Reservation table for function X

For the above Reservation table Collision Vector  $C_x = (1 \ 0 \ 1 \ 1 \ 0 \ 1 \ 0)$ 

Latencies – **1,3,6 are permissible** (shown with 0's in collision vector, starts from right)

Latencies 2,4,5,7 are not permissible (shown with 1's in collision vector)(here 7 is the maximum forbidden latency ,so 7 bits in collision vector)

#### STATE DIAGRAMS

We can construct a state diagram specifying the permissible state transition among successive initiations.

The Collision vector  $C_X(above)$  corresponds to initial state of pipeline at time 1 and thus it is called **initial** collision vector.
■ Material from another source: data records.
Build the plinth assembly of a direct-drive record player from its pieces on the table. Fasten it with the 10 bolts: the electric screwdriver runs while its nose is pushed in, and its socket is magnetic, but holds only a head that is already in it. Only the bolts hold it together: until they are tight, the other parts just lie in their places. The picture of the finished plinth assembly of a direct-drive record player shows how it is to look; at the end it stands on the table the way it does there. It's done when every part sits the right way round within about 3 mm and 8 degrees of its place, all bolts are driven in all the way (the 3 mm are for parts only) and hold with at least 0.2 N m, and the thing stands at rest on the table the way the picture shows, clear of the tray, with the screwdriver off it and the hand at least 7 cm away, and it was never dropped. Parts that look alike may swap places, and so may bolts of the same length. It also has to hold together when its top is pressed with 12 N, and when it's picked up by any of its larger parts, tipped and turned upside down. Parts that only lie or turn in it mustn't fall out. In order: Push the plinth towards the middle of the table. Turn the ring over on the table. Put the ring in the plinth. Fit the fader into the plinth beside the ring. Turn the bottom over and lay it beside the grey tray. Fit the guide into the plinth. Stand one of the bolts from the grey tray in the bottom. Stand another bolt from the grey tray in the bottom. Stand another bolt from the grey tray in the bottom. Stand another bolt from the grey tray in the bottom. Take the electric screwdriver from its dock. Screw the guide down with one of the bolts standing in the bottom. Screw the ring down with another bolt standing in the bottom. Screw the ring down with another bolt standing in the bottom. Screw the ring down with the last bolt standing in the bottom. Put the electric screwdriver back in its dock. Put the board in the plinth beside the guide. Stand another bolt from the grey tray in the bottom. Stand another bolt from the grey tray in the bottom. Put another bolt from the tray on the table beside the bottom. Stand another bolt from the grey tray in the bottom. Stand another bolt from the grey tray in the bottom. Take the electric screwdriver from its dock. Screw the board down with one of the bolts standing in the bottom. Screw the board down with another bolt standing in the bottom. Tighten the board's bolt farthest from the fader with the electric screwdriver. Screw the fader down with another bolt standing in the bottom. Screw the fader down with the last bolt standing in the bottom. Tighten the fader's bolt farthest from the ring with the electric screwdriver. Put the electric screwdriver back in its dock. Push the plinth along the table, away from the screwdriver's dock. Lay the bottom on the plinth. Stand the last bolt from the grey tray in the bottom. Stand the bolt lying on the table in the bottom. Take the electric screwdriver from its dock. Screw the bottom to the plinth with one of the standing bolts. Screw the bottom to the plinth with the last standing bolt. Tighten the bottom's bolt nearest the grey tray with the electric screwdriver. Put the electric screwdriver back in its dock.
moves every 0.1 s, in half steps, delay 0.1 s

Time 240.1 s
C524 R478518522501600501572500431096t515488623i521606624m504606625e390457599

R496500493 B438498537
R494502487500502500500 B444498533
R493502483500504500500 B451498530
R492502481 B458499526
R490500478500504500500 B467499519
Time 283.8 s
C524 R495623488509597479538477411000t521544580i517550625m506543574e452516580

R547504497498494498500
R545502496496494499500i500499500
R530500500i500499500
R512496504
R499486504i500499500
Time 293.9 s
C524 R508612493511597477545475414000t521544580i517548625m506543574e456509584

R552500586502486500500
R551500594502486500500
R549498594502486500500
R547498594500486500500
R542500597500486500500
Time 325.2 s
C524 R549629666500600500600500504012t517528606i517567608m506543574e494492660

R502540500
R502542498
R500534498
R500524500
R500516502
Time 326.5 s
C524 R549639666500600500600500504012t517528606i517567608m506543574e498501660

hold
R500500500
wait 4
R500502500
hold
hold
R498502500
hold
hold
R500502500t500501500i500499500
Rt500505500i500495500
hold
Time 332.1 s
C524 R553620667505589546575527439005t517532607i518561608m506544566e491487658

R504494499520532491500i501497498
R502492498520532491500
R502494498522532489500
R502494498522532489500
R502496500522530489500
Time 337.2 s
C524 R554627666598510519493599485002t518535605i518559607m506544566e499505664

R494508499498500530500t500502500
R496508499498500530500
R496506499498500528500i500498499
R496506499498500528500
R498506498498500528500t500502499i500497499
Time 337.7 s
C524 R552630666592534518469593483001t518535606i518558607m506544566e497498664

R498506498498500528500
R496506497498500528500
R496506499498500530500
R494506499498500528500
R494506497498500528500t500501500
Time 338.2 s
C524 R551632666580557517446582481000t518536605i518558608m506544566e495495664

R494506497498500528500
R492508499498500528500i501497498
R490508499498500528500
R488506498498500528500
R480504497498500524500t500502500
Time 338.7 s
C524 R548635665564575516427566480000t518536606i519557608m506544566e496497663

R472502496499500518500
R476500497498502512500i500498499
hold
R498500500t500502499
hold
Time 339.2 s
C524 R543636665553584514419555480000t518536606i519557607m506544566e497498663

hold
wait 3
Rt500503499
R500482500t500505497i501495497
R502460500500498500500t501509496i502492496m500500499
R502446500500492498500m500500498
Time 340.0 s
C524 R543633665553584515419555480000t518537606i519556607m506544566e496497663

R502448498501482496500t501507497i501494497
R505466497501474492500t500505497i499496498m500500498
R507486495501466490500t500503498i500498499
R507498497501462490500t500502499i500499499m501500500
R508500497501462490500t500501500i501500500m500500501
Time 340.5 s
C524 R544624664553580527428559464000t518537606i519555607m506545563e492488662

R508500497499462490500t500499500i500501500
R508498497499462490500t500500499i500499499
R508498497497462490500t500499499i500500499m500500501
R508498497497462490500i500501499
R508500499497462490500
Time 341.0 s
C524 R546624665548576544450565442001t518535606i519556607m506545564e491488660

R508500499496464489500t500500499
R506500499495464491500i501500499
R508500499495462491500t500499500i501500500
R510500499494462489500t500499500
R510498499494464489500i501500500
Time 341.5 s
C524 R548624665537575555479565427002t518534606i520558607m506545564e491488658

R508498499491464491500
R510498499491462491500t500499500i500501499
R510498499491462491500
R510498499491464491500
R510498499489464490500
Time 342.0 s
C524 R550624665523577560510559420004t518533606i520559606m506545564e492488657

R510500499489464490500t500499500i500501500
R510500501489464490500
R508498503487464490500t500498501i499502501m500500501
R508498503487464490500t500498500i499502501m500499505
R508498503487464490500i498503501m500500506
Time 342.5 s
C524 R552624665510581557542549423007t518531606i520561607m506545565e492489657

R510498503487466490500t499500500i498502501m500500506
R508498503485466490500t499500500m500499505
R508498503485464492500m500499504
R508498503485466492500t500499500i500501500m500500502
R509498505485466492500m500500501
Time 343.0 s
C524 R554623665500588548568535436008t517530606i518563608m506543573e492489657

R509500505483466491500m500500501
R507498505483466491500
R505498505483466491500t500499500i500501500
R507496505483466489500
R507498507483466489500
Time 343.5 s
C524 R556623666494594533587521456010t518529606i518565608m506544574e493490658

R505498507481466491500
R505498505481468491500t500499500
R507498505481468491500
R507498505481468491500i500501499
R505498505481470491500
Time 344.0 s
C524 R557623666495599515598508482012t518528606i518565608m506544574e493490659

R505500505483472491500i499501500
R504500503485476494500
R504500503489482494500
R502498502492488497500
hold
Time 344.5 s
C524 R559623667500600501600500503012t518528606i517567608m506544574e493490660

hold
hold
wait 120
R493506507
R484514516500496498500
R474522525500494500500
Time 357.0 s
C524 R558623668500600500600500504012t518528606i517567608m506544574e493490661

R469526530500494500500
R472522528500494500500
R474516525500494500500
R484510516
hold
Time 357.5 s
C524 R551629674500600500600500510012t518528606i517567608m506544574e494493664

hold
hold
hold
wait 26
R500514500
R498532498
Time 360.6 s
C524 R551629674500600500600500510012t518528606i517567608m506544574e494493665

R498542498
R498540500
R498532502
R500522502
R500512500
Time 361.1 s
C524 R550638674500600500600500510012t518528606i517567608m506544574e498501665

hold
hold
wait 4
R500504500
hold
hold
The next state of pipeline at time t+p is obtained with assistance of an **m bit right shift register** (shown below)



State transition using an *n*-bit right shift register, where *n* is the maximum forbidden latency

#### Working

- 1. The initial collision vector C is initially loaded into the register
- 2. The register is then shifted to the right. Each 1-bit shift corresponds to an increase in latency by 1.
- 3. When 0 bit emerges from right end after 'p' shifts, it means p is permissible latency.
- 4. If 1 bit is being shifted out, it means a collision and thus forbidden latency.
- 5. Logical 0 enters from left end of shift register in each shift
- 6. The next state after 'p' shifts is obtained by Bitwise OR-ing the initial collision vector with shifted register contents.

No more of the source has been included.